Un grande successo già nei primi giorni di attività. Il progetto “Attacca un pois per le cure palliative”, ispirato alle creazioni dell’artista giapponese Yayoi Kusama, è stato attuato nei locali dell’unità operativa dell’hospice del Maria Paternò Arezzo di Ragusa. L’iniziativa, voluta con forza dallo staff di cui è responsabile la dottoressa Antonella Battaglia e dall’ufficio diocesano per la Pastorale della salute, diretto da don Giorgio Occhipinti, in collaborazione con Samot Ragusa e Samot onlus, punta a trasformare piccoli spazi in vibranti esplosioni di colore, per dare vita a un’energia nuova e pulita che ricarica di positività ed oblitera ciò che ci disturba. Il progetto ha ricalcato un percorso che stanno seguendo gli alunni della scuola dell’infanzia Bruno Munari di Ragusa, coordinati dall’insegnante Laura Avellina, componente della Pastorale della salute, come del resto anche la dottoressa Battaglia, che è vicedirettore dell’ufficio diocesano.

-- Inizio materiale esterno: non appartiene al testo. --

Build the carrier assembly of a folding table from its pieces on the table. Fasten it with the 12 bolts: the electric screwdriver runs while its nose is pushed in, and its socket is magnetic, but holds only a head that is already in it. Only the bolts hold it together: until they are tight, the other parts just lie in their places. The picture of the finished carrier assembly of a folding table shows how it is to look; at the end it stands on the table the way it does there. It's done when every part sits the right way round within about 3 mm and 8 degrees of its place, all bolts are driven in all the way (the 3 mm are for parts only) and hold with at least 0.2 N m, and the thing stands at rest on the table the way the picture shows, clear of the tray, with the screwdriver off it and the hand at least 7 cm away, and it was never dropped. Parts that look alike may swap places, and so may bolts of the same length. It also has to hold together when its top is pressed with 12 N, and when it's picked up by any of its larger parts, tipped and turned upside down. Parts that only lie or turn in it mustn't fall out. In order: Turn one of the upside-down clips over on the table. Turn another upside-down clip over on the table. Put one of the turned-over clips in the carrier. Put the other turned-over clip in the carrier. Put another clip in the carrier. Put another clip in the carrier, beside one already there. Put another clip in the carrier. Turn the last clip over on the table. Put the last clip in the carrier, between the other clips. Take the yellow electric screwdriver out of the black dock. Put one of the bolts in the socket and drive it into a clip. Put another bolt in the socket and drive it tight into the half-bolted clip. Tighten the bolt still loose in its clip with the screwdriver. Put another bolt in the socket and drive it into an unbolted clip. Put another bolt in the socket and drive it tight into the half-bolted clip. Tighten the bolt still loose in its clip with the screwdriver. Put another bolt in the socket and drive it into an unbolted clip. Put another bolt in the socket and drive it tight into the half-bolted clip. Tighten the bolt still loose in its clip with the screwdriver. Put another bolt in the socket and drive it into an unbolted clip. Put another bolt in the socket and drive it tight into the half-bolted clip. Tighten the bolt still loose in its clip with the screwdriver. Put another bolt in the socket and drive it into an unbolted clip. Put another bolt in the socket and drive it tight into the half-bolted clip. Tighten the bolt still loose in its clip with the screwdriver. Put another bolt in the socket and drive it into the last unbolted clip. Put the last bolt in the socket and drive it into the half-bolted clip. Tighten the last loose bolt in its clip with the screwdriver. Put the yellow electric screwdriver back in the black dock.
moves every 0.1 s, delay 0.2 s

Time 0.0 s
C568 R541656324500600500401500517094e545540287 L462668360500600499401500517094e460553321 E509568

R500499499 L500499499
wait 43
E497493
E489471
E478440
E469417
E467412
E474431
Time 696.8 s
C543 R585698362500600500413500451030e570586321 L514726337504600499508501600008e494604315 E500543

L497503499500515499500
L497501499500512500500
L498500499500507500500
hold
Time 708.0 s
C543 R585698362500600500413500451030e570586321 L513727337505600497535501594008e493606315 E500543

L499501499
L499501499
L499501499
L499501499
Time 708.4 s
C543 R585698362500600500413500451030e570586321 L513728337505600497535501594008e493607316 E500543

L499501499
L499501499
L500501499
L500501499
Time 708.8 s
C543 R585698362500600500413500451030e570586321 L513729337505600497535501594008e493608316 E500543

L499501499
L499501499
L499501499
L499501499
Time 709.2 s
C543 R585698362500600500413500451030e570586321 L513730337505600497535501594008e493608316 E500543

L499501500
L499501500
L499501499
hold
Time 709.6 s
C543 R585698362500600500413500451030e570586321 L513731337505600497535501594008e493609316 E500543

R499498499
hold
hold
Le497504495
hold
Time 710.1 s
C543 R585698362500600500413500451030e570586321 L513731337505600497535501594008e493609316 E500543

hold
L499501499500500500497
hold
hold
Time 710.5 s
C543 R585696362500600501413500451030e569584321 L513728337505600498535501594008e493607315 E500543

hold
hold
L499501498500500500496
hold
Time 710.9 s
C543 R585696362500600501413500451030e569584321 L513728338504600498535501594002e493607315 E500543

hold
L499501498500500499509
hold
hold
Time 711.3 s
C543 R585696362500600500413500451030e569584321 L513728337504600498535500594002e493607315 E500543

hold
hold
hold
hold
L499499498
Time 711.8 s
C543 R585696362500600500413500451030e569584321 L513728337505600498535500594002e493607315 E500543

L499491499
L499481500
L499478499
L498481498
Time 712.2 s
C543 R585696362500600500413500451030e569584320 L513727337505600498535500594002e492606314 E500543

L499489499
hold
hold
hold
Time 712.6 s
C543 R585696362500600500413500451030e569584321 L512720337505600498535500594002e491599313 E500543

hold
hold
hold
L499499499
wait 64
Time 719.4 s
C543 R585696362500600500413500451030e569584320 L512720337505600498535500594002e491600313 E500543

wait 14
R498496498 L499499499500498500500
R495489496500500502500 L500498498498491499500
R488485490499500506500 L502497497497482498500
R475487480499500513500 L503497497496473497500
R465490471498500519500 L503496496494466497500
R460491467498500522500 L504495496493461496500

“Un percorso – racconta la responsabile – che è stato riformulato da noi in hospice per essere adattato a reparti critici, a maggior ragione in questo momento storico in cui, a causa del coronavirus, si registra una criticità in più. Si punta, insomma, a gestire l’ansia e la preoccupazione dettata dall’emergenza sanitaria del momento. Tutto, lo sappiamo, viene vissuto in maniera amplificata, aumentano preoccupazione e paura”. Ogni mattina chi è in servizio ma anche i pazienti dell’hospice attaccano un pois di colore diverso.
“Su ogni pois – chiarisce don Occhipinti – trasfigura un sentimento, una sensazione, un’emozione diversa, la trama della propria emotività, della propria emozione. Tra l’altro, emerge che i pois non risultano orientati in modo caotico nello spazio ma costruiscono una vera e propria trama dell’emozione, un disegno di ciò che è racchiuso nell’animo umano. Lo consideriamo, e in questo senso ringraziamo la dottoressa Battaglia e i suoi collaboratori per come hanno saputo dare voce a questo progetto, un antidoto della paura, esorcizzando il timore che è come se ci liberasse dalle negatività. Lo spazio viene trasformato in una esplosione di colori e da tutto ciò, personale e pazienti, ma anche i visitatori quando potranno esserci, trarranno energia positiva che oblitera tutto ciò che ci disturba, quello che ci crea disagio. Tra l’altro, è un sistema che nelle cure palliative, come quelle attuate in seno all’hospice, trova una naturale applicazione”. In più, l’hospice del Maria Paternò Arezzo ha aperto il progetto anche all’esterno nel senso che chi vuole può inviare la foto della propria “Obliteration room” ai sanitari della struttura ospedaliera che ha già provveduto a pubblicarle sulla propria pagina Facebook, dando vita a un album di scatti colorati degni della massima considerazione e vitalità.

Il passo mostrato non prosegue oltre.